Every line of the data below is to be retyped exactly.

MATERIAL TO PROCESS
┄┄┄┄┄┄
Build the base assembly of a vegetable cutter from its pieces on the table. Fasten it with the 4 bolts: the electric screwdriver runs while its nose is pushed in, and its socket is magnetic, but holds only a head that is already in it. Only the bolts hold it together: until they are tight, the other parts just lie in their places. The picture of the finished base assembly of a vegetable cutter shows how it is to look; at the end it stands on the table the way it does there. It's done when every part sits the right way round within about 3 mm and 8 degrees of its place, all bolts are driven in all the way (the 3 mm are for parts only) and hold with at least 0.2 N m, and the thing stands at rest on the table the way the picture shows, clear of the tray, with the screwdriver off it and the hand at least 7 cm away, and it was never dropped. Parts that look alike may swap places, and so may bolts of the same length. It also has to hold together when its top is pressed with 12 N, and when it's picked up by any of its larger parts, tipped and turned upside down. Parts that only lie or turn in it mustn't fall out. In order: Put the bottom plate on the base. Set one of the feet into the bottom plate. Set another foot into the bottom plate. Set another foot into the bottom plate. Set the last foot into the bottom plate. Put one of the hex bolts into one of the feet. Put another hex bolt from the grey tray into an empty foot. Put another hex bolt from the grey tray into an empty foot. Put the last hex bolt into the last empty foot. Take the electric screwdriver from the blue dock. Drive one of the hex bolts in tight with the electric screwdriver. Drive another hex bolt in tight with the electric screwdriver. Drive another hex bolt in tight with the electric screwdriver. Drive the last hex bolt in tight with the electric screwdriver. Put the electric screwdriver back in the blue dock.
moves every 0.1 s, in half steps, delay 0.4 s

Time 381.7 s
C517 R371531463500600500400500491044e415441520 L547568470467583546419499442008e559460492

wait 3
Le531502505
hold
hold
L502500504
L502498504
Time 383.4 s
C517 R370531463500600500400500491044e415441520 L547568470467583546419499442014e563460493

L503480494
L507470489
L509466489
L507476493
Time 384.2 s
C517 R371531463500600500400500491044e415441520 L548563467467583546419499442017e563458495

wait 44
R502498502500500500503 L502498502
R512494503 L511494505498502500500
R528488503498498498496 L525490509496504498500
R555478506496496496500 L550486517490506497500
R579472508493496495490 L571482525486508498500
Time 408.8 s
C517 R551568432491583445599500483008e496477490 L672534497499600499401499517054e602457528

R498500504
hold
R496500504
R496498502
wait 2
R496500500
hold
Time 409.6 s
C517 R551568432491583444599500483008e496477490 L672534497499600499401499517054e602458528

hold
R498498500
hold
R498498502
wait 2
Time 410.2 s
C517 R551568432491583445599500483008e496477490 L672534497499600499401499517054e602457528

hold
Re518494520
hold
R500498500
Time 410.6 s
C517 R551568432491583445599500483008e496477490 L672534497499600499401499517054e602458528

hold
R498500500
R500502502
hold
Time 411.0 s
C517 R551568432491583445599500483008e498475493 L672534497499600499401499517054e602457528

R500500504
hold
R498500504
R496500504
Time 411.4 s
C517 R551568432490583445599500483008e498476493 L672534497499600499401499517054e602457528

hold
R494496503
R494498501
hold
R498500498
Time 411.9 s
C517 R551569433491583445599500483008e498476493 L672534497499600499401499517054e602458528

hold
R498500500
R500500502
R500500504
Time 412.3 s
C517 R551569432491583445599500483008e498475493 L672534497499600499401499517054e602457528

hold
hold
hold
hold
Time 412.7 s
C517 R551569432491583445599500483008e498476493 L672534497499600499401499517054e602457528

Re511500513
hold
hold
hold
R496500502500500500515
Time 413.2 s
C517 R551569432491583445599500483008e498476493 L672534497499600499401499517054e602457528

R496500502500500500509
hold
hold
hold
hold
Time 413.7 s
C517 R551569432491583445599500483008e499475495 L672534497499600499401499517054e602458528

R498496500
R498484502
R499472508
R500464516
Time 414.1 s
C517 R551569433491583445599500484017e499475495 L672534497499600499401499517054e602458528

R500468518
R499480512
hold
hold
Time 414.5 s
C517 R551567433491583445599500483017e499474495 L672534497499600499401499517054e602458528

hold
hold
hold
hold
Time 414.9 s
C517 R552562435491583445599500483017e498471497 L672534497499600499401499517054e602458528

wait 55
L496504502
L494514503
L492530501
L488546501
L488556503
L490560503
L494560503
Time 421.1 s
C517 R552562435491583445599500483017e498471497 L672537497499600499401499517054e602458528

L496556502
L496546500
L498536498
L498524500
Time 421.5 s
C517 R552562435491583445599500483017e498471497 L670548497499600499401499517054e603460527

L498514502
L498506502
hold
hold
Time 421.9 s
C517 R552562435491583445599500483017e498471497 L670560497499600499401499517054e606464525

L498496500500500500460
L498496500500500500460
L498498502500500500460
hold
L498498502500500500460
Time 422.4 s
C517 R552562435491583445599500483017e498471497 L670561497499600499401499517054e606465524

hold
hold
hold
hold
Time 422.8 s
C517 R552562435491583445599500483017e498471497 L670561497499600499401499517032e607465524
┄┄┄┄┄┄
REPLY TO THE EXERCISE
Build the base assembly of a vegetable cutter from its pieces on the table. Fasten it with the 4 bolts: the electric screwdriver runs while its nose is pushed in, and its socket is magnetic, but holds only a head that is already in it. Only the bolts hold it together: until they are tight, the other parts just lie in their places. The picture of the finished base assembly of a vegetable cutter shows how it is to look; at the end it stands on the table the way it does there. It's done when every part sits the right way round within about 3 mm and 8 degrees of its place, all bolts are driven in all the way (the 3 mm are for parts only) and hold with at least 0.2 N m, and the thing stands at rest on the table the way the picture shows, clear of the tray, with the screwdriver off it and the hand at least 7 cm away, and it was never dropped. Parts that look alike may swap places, and so may bolts of the same length. It also has to hold together when its top is pressed with 12 N, and when it's picked up by any of its larger parts, tipped and turned upside down. Parts that only lie or turn in it mustn't fall out. In order: Put the bottom plate on the base. Set one of the feet into the bottom plate. Set another foot into the bottom plate. Set another foot into the bottom plate. Set the last foot into the bottom plate. Put one of the hex bolts into one of the feet. Put another hex bolt from the grey tray into an empty foot. Put another hex bolt from the grey tray into an empty foot. Put the last hex bolt into the last empty foot. Take the electric screwdriver from the blue dock. Drive one of the hex bolts in tight with the electric screwdriver. Drive another hex bolt in tight with the electric screwdriver. Drive another hex bolt in tight with the electric screwdriver. Drive the last hex bolt in tight with the electric screwdriver. Put the electric screwdriver back in the blue dock.
moves every 0.1 s, in half steps, delay 0.4 s

Time 381.7 s
C517 R371531463500600500400500491044e415441520 L547568470467583546419499442008e559460492

wait 3
Le531502505
hold
hold
L502500504
L502498504
Time 383.4 s
C517 R370531463500600500400500491044e415441520 L547568470467583546419499442014e563460493

L503480494
L507470489
L509466489
L507476493
Time 384.2 s
C517 R371531463500600500400500491044e415441520 L548563467467583546419499442017e563458495

wait 44
R502498502500500500503 L502498502
R512494503 L511494505498502500500
R528488503498498498496 L525490509496504498500
R555478506496496496500 L550486517490506497500
R579472508493496495490 L571482525486508498500
Time 408.8 s
C517 R551568432491583445599500483008e496477490 L672534497499600499401499517054e602457528

R498500504
hold
R496500504
R496498502
wait 2
R496500500
hold
Time 409.6 s
C517 R551568432491583444599500483008e496477490 L672534497499600499401499517054e602458528

hold
R498498500
hold
R498498502
wait 2
Time 410.2 s
C517 R551568432491583445599500483008e496477490 L672534497499600499401499517054e602457528

hold
Re518494520
hold
R500498500
Time 410.6 s
C517 R551568432491583445599500483008e496477490 L672534497499600499401499517054e602458528

hold
R498500500
R500502502
hold
Time 411.0 s
C517 R551568432491583445599500483008e498475493 L672534497499600499401499517054e602457528

R500500504
hold
R498500504
R496500504
Time 411.4 s
C517 R551568432490583445599500483008e498476493 L672534497499600499401499517054e602457528

hold
R494496503
R494498501
hold
R498500498
Time 411.9 s
C517 R551569433491583445599500483008e498476493 L672534497499600499401499517054e602458528

hold
R498500500
R500500502
R500500504
Time 412.3 s
C517 R551569432491583445599500483008e498475493 L672534497499600499401499517054e602457528

hold
hold
hold
hold
Time 412.7 s
C517 R551569432491583445599500483008e498476493 L672534497499600499401499517054e602457528

Re511500513
hold
hold
hold
R496500502500500500515
Time 413.2 s
C517 R551569432491583445599500483008e498476493 L672534497499600499401499517054e602457528

R496500502500500500509
hold
hold
hold
hold
Time 413.7 s
C517 R551569432491583445599500483008e499475495 L672534497499600499401499517054e602458528

R498496500
R498484502
R499472508
R500464516
Time 414.1 s
C517 R551569433491583445599500484017e499475495 L672534497499600499401499517054e602458528

R500468518
R499480512
hold
hold
Time 414.5 s
C517 R551567433491583445599500483017e499474495 L672534497499600499401499517054e602458528

hold
hold
hold
hold
Time 414.9 s
C517 R552562435491583445599500483017e498471497 L672534497499600499401499517054e602458528

wait 55
L496504502
L494514503
L492530501
L488546501
L488556503
L490560503
L494560503
Time 421.1 s
C517 R552562435491583445599500483017e498471497 L672537497499600499401499517054e602458528

L496556502
L496546500
L498536498
L498524500
Time 421.5 s
C517 R552562435491583445599500483017e498471497 L670548497499600499401499517054e603460527

L498514502
L498506502
hold
hold
Time 421.9 s
C517 R552562435491583445599500483017e498471497 L670560497499600499401499517054e606464525

L498496500500500500460
L498496500500500500460
L498498502500500500460
hold
L498498502500500500460
Time 422.4 s
C517 R552562435491583445599500483017e498471497 L670561497499600499401499517054e606465524

hold
hold
hold
hold
Time 422.8 s
C517 R552562435491583445599500483017e498471497 L670561497499600499401499517032e607465524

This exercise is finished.